Powell: because you know what--I started thinking about this stuff b/c I was in a coffeeshop and PET SOUNDS was on, and I was thinking about that balance; the maturity/youth, passion v. teenage "bullshit" thing.
Soto: It's marvelous that "Do You Believe in Rapture?" is posed as a question. if the same trope was on EVOL it would have been a statement. They're adult enough to have realized that rapture is sort of chimerical
Powell: definitely
Powell: one thing I was noticing, speaking of phrasing: the important stuff in "Reena" is all posed as empirical observation
Soto: it does start w/out fuss, doesn't it?
Soto: we're hearing lyrics 4 seconds into the song
Powell: oh it's a great beginning
Powell: it's like, you wonder if somehow the first 30 seconds get cut off
Soto: and then once in a while ("What a Waste," "Incinerate") they do indulge in uncomplicated sex, because that's ok too.
Powell: right, the uncomplicated sex thing is fine, almost essential to the album – or at least being a little flip about it
Soto: "a little flip" – exactly right. It's bizarre. Usually a band dispenses with irony as it ages; SY have embraced it.
Powell: explain
Soto: Irony questions form – the way in which we formulate answers, even douts the way in which questions are asked. It's a REDRESS.

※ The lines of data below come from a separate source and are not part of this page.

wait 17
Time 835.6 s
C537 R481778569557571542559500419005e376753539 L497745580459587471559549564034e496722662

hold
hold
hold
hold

Powell: oh man you are trying to pull out my wires again
Soto: those early records were the sound of kids tripping on Manson and outsider myths. Their records post-Washing Machine seem informed by those myths; now they're asking if you can live your life (get coffee, get laid) with these myths which shaped your youth
Powell: I guess yeah, I agree with that, to a degree...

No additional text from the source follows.